As shown in the above steps (4) and (5), only the initial drive is performed at the second and subsequent power-on times, and the initial guide width change is omitted. Can be reduced to about 2 seconds to 4 minutes.

Further, as in the step (2), the guide width of the rack is increased by about 5 to 8 mm before the initial drive, and a guide width calibration operation for setting again is performed. For example,
Backlash in the bevel gears 11 and 12) can be absorbed. Therefore, the photographic paper S is
The risk of clogging of a and 9b is eliminated. Actually, since the deviation of the guide width caused by the backlash of the drive gear is about 4 mm at the maximum, 5 to 8
A proper guide width can be maintained by calibrating the guide width of mm.

At power-on, if the guide width is not OK, the guide is reciprocated about twice between the minimum width and the maximum width by the guide width error clear to move the guide to a regular position. Therefore, the initial guide width is not changed again.

[0063]

According to the present invention, when the power supply is turned on for the second time or later, only the initial drive is performed, and the change in the width of the initial guide is omitted. Time can be reduced.

Even if the change of the initial guide width is omitted, the guide width is calibrated before the initial drive.
An appropriate guide width can be maintained, and as a result, the problem that the photographic paper is jammed in the guide is eliminated.

[Brief description of the drawings]

FIG. 1 is a schematic perspective view showing an example of a photographic material processing apparatus to which a control method of the photographic material processing apparatus of the present invention is applied.

FIG. 2 is a flowchart showing one embodiment of a control method of the photographic material processing apparatus of the present invention.

FIG. 3 is an explanatory diagram schematically showing a guide width changing operation in FIG. 2;

FIG. 4 is an explanatory diagram illustrating an example of a photographic material processing apparatus.

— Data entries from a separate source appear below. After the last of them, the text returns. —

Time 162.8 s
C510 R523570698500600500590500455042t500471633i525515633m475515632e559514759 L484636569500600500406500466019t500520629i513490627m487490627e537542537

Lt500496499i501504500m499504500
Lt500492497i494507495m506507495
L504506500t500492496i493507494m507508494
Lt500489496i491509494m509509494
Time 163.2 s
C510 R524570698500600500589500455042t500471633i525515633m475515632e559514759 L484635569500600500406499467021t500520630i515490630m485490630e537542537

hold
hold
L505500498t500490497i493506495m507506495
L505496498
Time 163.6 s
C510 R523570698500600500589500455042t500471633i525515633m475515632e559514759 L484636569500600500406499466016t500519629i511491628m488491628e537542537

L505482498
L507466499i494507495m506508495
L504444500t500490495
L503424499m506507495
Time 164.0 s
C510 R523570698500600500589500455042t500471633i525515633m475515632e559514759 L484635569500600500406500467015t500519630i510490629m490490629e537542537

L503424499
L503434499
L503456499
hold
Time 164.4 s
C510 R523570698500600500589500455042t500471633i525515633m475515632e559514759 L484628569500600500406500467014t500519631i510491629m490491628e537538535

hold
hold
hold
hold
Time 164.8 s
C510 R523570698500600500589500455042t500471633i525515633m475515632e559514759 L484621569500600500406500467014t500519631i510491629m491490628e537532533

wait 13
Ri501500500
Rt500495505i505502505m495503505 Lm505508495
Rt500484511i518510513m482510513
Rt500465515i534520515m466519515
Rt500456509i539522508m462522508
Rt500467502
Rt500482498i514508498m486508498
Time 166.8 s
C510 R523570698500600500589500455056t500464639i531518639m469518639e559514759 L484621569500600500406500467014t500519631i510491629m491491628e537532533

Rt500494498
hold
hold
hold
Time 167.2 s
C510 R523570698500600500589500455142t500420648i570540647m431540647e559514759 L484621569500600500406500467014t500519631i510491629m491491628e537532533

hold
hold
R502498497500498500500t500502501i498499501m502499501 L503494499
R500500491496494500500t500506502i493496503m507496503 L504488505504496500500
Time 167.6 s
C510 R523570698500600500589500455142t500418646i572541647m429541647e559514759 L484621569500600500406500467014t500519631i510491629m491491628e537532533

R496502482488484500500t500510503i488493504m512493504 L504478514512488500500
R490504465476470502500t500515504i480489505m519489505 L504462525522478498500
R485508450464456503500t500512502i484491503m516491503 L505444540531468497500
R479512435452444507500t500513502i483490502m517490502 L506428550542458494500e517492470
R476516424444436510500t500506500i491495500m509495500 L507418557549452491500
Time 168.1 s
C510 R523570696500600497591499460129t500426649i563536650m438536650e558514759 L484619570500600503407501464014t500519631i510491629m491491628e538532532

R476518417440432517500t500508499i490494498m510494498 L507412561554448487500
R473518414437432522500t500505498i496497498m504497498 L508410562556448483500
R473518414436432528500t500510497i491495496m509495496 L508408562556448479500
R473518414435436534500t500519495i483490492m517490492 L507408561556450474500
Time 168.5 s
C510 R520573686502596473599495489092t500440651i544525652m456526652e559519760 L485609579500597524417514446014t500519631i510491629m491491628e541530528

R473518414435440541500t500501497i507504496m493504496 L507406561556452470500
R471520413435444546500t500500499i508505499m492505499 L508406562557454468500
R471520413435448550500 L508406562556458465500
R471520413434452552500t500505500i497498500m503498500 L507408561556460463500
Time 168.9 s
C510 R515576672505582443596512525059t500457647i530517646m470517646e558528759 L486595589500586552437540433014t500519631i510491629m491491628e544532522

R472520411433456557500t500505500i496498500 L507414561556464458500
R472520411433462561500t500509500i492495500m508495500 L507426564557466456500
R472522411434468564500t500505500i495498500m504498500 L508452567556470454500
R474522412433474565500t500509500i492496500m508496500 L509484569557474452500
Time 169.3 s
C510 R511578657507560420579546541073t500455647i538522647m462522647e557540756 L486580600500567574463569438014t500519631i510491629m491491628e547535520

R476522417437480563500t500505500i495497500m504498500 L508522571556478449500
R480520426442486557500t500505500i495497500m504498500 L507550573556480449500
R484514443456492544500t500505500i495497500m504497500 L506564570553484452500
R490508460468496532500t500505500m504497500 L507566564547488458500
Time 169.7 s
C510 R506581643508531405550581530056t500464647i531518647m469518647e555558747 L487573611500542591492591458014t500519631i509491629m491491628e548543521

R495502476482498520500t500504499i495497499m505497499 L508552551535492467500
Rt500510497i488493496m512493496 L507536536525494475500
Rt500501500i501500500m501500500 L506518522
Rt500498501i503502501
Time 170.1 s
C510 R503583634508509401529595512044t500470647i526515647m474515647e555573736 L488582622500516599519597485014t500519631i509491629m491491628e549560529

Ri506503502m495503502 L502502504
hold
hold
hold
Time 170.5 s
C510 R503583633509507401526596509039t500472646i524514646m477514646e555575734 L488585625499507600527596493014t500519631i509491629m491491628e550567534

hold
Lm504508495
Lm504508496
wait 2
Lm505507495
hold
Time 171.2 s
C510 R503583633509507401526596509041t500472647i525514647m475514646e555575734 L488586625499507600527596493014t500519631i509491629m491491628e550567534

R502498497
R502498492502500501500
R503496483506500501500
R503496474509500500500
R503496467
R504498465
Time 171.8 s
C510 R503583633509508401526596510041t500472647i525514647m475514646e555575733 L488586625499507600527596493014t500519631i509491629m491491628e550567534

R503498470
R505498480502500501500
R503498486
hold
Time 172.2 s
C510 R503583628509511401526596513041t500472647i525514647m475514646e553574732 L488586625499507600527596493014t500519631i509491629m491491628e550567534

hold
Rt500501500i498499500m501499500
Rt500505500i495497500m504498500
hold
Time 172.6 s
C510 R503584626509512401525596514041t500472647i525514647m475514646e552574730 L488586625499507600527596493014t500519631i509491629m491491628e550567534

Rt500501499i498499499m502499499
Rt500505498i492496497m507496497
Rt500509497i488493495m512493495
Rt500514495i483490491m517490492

FIG. 5 is an explanatory view showing a rack section of the photographic material processing apparatus.

[Explanation of symbols]

 DESCRIPTION OF SYMBOLS 1 Submerged rack part 9a, 9b Guide 21 Drying rack part 60 Control means A, B Guide width change mechanism S Printing paper

Claims (4)

[Claims] 1. A rack section provided with a transport mechanism for transporting a photographic photosensitive material and a guide width changing mechanism capable of adjusting a distance between a pair of guides for guiding both width side edges of the photographic photosensitive material. And an initial driving means for driving the transport mechanism for a fixed time, and an initial guide width changing means for driving the guide width changing mechanism for a fixed time. The initial drive and the initial guide width changing operation are sequentially performed when the first power-on after the date is changed, and only the initial drive is performed when the second and subsequent power-ons are performed. A control method for a photographic material processing apparatus. 2. A rack section provided with a transport mechanism for transporting a photographic photosensitive material and a guide width changing mechanism capable of adjusting a distance between a pair of guides for guiding both width side edges of the photographic photosensitive material. And an initial driving means for driving the transport mechanism for a fixed time, and an initial guide width changing means for driving the guide width changing mechanism for a fixed time. When the first power-up after the date change is performed, the initial drive and the initial guide width change operation are sequentially performed. When the second and subsequent power-ups are performed, only the initial drive is performed, and the initial drive is performed. Before performing, spread the guide by a predetermined amount so that the photographic material does not come off from the guide, and then return to the original position. A method for controlling a photographic material processing apparatus. 3. The method according to claim 2, wherein the predetermined amount is about 5 to 8 mm. 4. The control method according to claim 1, wherein if the guide width is different before and after power-on, the initial drive and the operation of changing the initial guide width are prohibited.